Air purifiers fighting infectious aerosols
Researchers at the renowned German Fraunhofer Institute for Building Physics IBP published new results on air purifiers in March 2021. In a paper titled "Reducing the risk of infection in premises with people contact: requirements for indoor air purification for hygiene concepts", the researchers offer findings for reducing infectious aerosols in indoor spaces. For this purpose, they investigated various air purification technologies - including possible by-products - based on ISO 16000-36 test conditions with surrogate viruses. Incidentally, the AiroDoctor® air purifier was also developed according to this test standard and was finally certified in March of this year in accordance with ISO 16000-36:2018.
So what requirements must an air purifier meet? We briefly summarize the most important results below:
1. Capabilities: person-related volume flow
- Based on DIN standards on ventilation rates, the Fraunhofer Institute researchers calculated a volume flow of uncontaminated air of 39.6 m³/h for rooms that can be ventilated in parallel, which an air purifier should be able to provide per person. This then results in the maximum number of people per device or, conversely, the necessary number of devices for the people in the room. (In total - together with other ventilation - a requirement of 54m³/h of uncontaminated room air per person is assumed). The volumetric flow rate of a device is clearly more meaningful than the Clean Air Delivery Rate (CADR) in this context, according to the researchers.
- Depending on the cleaning performance of the device, the minimum room occupancy or the number of air cleaners required can be calculated.
- It is best to install the units so that the supply and exhaust air can flow freely.
2. Efficiency: Separation vs Disinfection
- The researchers emphasize that when stating efficiency, a clear distinction must be made between "only" separating particles (e.g. HEPA filters) or actually reducing infectivity (e.g. UV-C, in the case of the AiroDoctor this would be photocatalysis).
- In contrast to pure filter technology (e.g. HEPA), there is currently no uniform standardization for the efficiency of devices with a disinfecting effect (e.g. UV-C or photocatalysis). Here, the manufacturer would have to be able to demonstrate efficacy, explicitly for infectious aerosols (not just for surface disinfection).
- The study emphasizes that especially in the case of technologies with a disinfecting or inactivating effect (e.g. UV-C irradiation or ionization), attention must be paid to harmful by-products such as ozone.

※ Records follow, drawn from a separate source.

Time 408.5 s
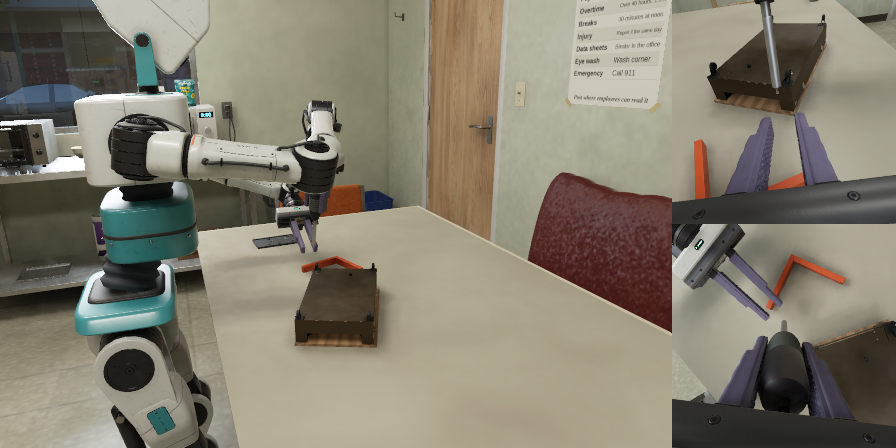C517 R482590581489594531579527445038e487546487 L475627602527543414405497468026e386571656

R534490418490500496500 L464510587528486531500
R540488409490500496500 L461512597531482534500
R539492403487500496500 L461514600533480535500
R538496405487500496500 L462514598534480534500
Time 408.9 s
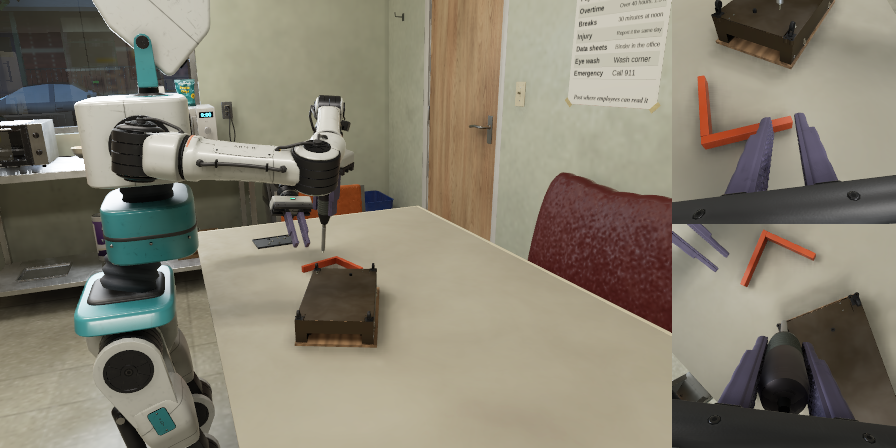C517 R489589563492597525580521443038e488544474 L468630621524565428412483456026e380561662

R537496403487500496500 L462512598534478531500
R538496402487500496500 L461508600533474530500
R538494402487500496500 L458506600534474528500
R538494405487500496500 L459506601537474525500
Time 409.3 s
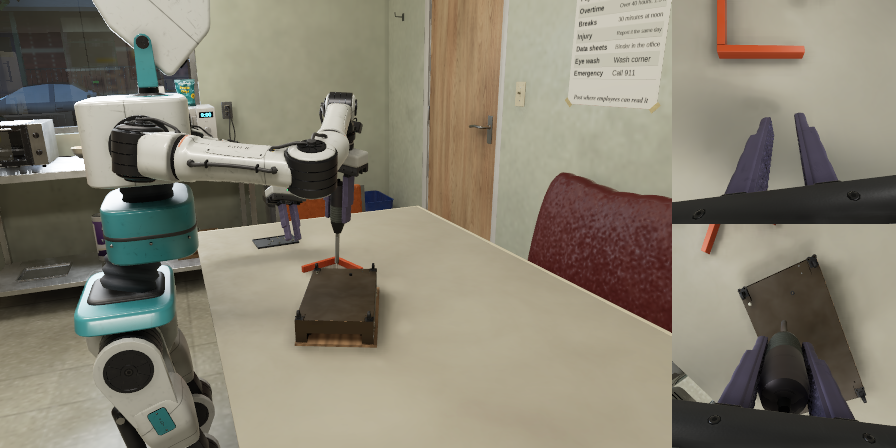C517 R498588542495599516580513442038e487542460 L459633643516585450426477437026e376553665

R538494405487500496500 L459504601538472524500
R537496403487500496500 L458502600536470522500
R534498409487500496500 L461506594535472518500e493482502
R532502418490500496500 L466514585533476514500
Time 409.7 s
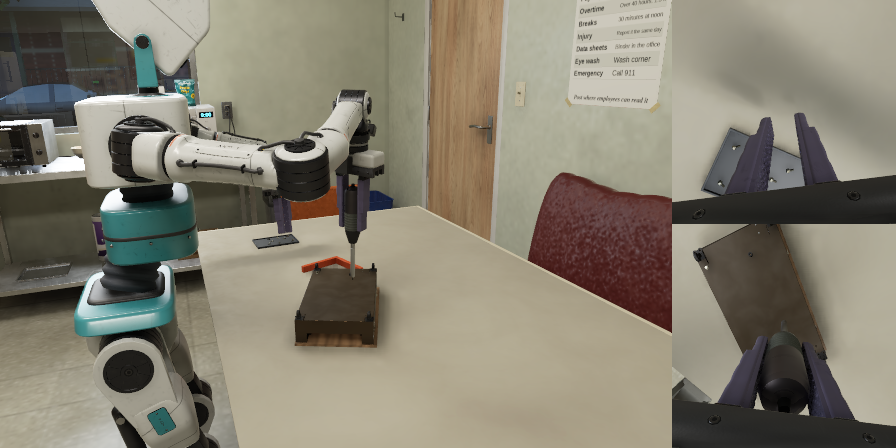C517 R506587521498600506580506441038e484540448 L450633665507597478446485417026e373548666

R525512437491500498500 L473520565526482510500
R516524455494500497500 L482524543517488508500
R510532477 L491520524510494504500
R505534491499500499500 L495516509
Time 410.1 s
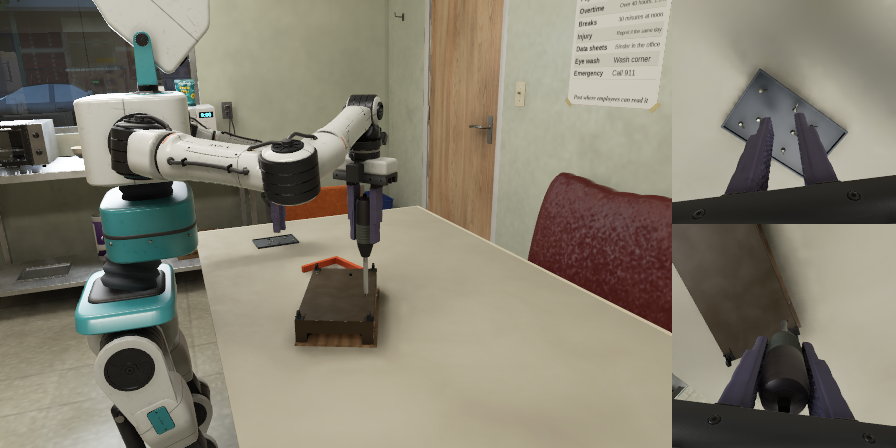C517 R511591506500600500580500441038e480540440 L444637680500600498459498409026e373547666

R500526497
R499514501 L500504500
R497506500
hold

3. Operation: Noise level, safety and maintenance
- The noise emissions of the air purifier should not exceed 38dB for small rooms under 50m³, 45dB for medium rooms under 200m³, and 55dB for large rooms over 200m³ for one unit and 50dB for multiple units.
- The manufacturer would have to provide a declaration of conformity on the tested safety of its device. Air purifiers with UV sources must not emit radiation under any circumstances, either during operation or maintenance.
- Information and instructions on maintenance and operation would have to be transparent and comprehensible.
What do these results say about the AiroDoctor?
"We have read the study with great interest," says Carsten Hermann, co-developer of the AiroDoctor. "We can see that we largely meet the criteria that the Fraunhofer Institute has worked out. Thanks to its unique filter technology, the AiroDoctor is able to perform not only powerfully, but also very effectively." As mentioned earlier, the AiroDoctor was recently certified in the ISO 16000-36:2018 test chamber process, and AiroDoctor production also received ISO 13485:2016 certification for quality benchmarks in medical device manufacturing.